Adding “we have collected the list of these wetlands in all the district so now we know where they are, which village they are located, which parish they are, and which sub-counties, so that it gives us time to assess them.”

According to him, the district is working tirelessly to regenerate the areas.

“We have the map being given for water environment, the most degraded wetland is shown in the map, we see the color is red, somehow degraded, it is lightly green, we are not tempering with pure green. We have Ogur in red, we also have Ayami, and lastly, Aromo.” He added.

He further explained that the district is coming up with by-laws to mitigate environmental degradation.

Currently, Uganda does not have a specific National Strategy dedicated to sustainable sand mining or promoting alternatives to river sand. The regulation of sand mining is primarily managed through existing legislation, including the National Environment Act (2019) and the Mining Act.

The National Environment Management Authority (NEMA) is responsible for issuing permits and overseeing compliance. However, a comprehensive, national-level strategy for sustainability is not yet in place.

Naomi Karekaho, the corporate communications manager at NEMA, said the agency is working tirelessly to regulate sand mining across the country although there are still cases of illegal miners.

“It is not true that they are above the law and Uganda needs sand and every effort is being made to ensure that the sand is mind in a sustainable manner. If there is any illegality, we have an express penalty scheme that charges money in billions of Uganda shillings if you are found to be degrading the land.”

The struggle for clean water;

Aswa II Catchment area was initially crisscrossed by rivers and streams that feed the livelihoods of thousands. But now, the region is grappling with deep and complex challenges, where climate, conflict, and community all converge. In addition, access to basic water and sanitation is very limited with only 57 percent of the total population across the Aswa 11 sub-catchment and Lira district having access to improved water sources while only 18 percent has access to improved sanitation facilities. Akor village had once been known for its thriving boreholes and protected wells. Elders often told stories of a time when water flowed even in the harshest of dry seasons but things had changed.

Akello Miriam, a 36-year-old mother of five, starts her every day at 4am with her yellow jerrycan in hand.

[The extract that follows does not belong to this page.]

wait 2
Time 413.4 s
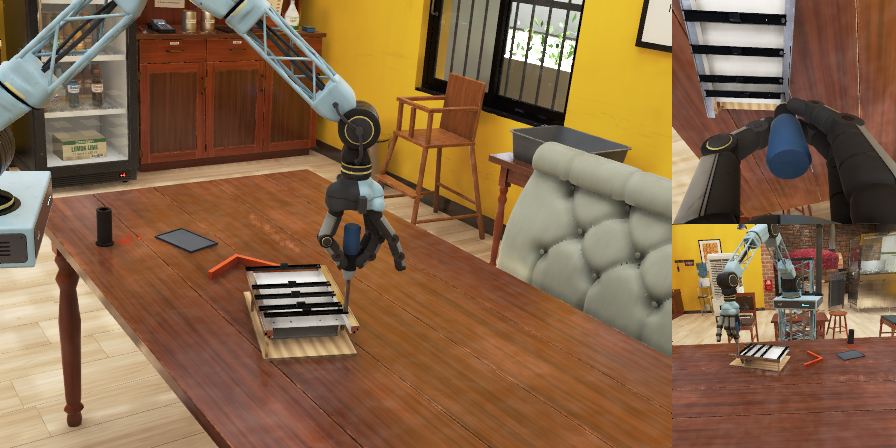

The old borehole became faulty three months ago, and the nearest water source was now a three-hour walk away down the rocky paths toward the now seasonal Aswa River.

“I’ve never seen anything like this,” she muttered as she tramped through the dust. “We used to have wells providing clean water when the borehole is not working but now all the wells have contaminated water.”

Furthermore, flash floods, recurring droughts and other extreme weather events are intensifying because of a changing climate, which is further exacerbating water insecurity.

Whereas some countries have banned sand mining, here in Uganda, it is going on amidst friction – those in support of the lucrative business and those in favor of protecting the environment.

A scoping study conducted in the Aswa I & II sub-catchments by Join for Water, a Belgian water NGO, in partnership with the Water Resources Institute (WRI) with support from the Conrad N. Hilton Foundation revealed multiple challenges affecting water resources, including rapid population growth, high poverty levels, low literacy, insecure land ownership, and weak enforcement of conservation regulations.

The organization is now proposing a range of interventions that combine environmental restoration with community empowerment, focusing on the rehabilitation of degraded ecosystems through a community-based water resources management approach.

They are also strengthening institutional and stakeholder capacity for effective planning and coordination through improving the availability of data and knowledge on local water resources, ensuring that decisions are evidence-based and context-specific.